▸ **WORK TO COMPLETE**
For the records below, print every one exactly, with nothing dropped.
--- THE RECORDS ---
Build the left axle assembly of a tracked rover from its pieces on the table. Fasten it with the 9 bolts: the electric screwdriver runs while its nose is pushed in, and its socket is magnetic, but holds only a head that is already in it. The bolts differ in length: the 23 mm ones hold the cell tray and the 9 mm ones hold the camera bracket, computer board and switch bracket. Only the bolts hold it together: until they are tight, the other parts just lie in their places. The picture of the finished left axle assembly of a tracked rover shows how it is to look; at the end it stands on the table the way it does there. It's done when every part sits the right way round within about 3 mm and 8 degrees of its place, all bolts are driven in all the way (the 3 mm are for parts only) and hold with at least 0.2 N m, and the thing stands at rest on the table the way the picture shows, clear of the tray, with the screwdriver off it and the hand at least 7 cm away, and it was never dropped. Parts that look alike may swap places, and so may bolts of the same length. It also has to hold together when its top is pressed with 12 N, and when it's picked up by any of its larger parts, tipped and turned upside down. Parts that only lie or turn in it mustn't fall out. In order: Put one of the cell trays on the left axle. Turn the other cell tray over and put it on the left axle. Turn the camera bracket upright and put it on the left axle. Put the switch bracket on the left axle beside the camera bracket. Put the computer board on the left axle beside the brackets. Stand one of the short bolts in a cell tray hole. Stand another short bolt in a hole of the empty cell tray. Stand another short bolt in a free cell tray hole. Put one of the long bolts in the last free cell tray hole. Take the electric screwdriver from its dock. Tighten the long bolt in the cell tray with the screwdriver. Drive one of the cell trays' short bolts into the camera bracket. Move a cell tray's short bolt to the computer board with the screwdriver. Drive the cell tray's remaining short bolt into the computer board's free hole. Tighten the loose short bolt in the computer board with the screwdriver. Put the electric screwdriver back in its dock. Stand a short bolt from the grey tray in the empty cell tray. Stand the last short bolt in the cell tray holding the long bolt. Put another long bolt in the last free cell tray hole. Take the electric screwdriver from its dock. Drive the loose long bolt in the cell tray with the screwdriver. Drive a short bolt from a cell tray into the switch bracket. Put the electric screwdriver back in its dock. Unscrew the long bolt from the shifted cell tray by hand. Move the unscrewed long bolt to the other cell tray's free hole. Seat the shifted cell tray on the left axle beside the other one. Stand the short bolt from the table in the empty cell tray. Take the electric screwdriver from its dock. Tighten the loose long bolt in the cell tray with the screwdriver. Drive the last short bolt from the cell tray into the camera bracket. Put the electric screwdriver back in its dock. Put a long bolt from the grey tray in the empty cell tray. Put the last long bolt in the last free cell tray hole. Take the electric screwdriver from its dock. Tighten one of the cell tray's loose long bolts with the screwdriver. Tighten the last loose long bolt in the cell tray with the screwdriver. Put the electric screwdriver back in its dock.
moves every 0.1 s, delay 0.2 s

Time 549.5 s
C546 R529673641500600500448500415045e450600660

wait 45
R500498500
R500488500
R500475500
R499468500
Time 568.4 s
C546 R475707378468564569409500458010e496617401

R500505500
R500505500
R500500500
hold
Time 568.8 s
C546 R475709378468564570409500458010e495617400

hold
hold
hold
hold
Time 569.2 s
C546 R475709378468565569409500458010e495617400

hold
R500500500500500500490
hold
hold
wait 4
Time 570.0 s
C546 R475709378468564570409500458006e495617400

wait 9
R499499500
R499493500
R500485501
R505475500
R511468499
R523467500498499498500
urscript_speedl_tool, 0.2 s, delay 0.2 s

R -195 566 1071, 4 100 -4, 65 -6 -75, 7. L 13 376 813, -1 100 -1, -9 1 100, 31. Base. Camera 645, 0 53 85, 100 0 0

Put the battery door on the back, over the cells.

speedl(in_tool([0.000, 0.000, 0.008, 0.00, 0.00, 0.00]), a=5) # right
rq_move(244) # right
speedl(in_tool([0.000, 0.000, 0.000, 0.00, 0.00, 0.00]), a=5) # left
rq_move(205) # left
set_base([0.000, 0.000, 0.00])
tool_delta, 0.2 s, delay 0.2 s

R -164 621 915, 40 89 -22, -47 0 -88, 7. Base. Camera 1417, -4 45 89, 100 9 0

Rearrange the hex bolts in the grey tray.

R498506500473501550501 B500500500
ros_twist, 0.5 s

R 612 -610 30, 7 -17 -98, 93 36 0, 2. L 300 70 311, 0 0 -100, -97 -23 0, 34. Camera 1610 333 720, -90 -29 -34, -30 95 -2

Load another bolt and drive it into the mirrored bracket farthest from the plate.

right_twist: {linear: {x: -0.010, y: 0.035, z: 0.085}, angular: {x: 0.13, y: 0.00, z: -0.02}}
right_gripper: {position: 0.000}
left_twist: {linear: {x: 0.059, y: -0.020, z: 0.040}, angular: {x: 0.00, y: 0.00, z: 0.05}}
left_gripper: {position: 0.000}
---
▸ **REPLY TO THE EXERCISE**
Build the left axle assembly of a tracked rover from its pieces on the table. Fasten it with the 9 bolts: the electric screwdriver runs while its nose is pushed in, and its socket is magnetic, but holds only a head that is already in it. The bolts differ in length: the 23 mm ones hold the cell tray and the 9 mm ones hold the camera bracket, computer board and switch bracket. Only the bolts hold it together: until they are tight, the other parts just lie in their places. The picture of the finished left axle assembly of a tracked rover shows how it is to look; at the end it stands on the table the way it does there. It's done when every part sits the right way round within about 3 mm and 8 degrees of its place, all bolts are driven in all the way (the 3 mm are for parts only) and hold with at least 0.2 N m, and the thing stands at rest on the table the way the picture shows, clear of the tray, with the screwdriver off it and the hand at least 7 cm away, and it was never dropped. Parts that look alike may swap places, and so may bolts of the same length. It also has to hold together when its top is pressed with 12 N, and when it's picked up by any of its larger parts, tipped and turned upside down. Parts that only lie or turn in it mustn't fall out. In order: Put one of the cell trays on the left axle. Turn the other cell tray over and put it on the left axle. Turn the camera bracket upright and put it on the left axle. Put the switch bracket on the left axle beside the camera bracket. Put the computer board on the left axle beside the brackets. Stand one of the short bolts in a cell tray hole. Stand another short bolt in a hole of the empty cell tray. Stand another short bolt in a free cell tray hole. Put one of the long bolts in the last free cell tray hole. Take the electric screwdriver from its dock. Tighten the long bolt in the cell tray with the screwdriver. Drive one of the cell trays' short bolts into the camera bracket. Move a cell tray's short bolt to the computer board with the screwdriver. Drive the cell tray's remaining short bolt into the computer board's free hole. Tighten the loose short bolt in the computer board with the screwdriver. Put the electric screwdriver back in its dock. Stand a short bolt from the grey tray in the empty cell tray. Stand the last short bolt in the cell tray holding the long bolt. Put another long bolt in the last free cell tray hole. Take the electric screwdriver from its dock. Drive the loose long bolt in the cell tray with the screwdriver. Drive a short bolt from a cell tray into the switch bracket. Put the electric screwdriver back in its dock. Unscrew the long bolt from the shifted cell tray by hand. Move the unscrewed long bolt to the other cell tray's free hole. Seat the shifted cell tray on the left axle beside the other one. Stand the short bolt from the table in the empty cell tray. Take the electric screwdriver from its dock. Tighten the loose long bolt in the cell tray with the screwdriver. Drive the last short bolt from the cell tray into the camera bracket. Put the electric screwdriver back in its dock. Put a long bolt from the grey tray in the empty cell tray. Put the last long bolt in the last free cell tray hole. Take the electric screwdriver from its dock. Tighten one of the cell tray's loose long bolts with the screwdriver. Tighten the last loose long bolt in the cell tray with the screwdriver. Put the electric screwdriver back in its dock.
moves every 0.1 s, delay 0.2 s

Time 549.5 s
C546 R529673641500600500448500415045e450600660

wait 45
R500498500
R500488500
R500475500
R499468500
Time 568.4 s
C546 R475707378468564569409500458010e496617401

R500505500
R500505500
R500500500
hold
Time 568.8 s
C546 R475709378468564570409500458010e495617400

hold
hold
hold
hold
Time 569.2 s
C546 R475709378468565569409500458010e495617400

hold
R500500500500500500490
hold
hold
wait 4
Time 570.0 s
C546 R475709378468564570409500458006e495617400

wait 9
R499499500
R499493500
R500485501
R505475500
R511468499
R523467500498499498500
urscript_speedl_tool, 0.2 s, delay 0.2 s

R -195 566 1071, 4 100 -4, 65 -6 -75, 7. L 13 376 813, -1 100 -1, -9 1 100, 31. Base. Camera 645, 0 53 85, 100 0 0

Put the battery door on the back, over the cells.

speedl(in_tool([0.000, 0.000, 0.008, 0.00, 0.00, 0.00]), a=5) # right
rq_move(244) # right
speedl(in_tool([0.000, 0.000, 0.000, 0.00, 0.00, 0.00]), a=5) # left
rq_move(205) # left
set_base([0.000, 0.000, 0.00])
tool_delta, 0.2 s, delay 0.2 s

R -164 621 915, 40 89 -22, -47 0 -88, 7. Base. Camera 1417, -4 45 89, 100 9 0

Rearrange the hex bolts in the grey tray.

R498506500473501550501 B500500500
ros_twist, 0.5 s

R 612 -610 30, 7 -17 -98, 93 36 0, 2. L 300 70 311, 0 0 -100, -97 -23 0, 34. Camera 1610 333 720, -90 -29 -34, -30 95 -2

Load another bolt and drive it into the mirrored bracket farthest from the plate.

right_twist: {linear: {x: -0.010, y: 0.035, z: 0.085}, angular: {x: 0.13, y: 0.00, z: -0.02}}
right_gripper: {position: 0.000}
left_twist: {linear: {x: 0.059, y: -0.020, z: 0.040}, angular: {x: 0.00, y: 0.00, z: 0.05}}
left_gripper: {position: 0.000}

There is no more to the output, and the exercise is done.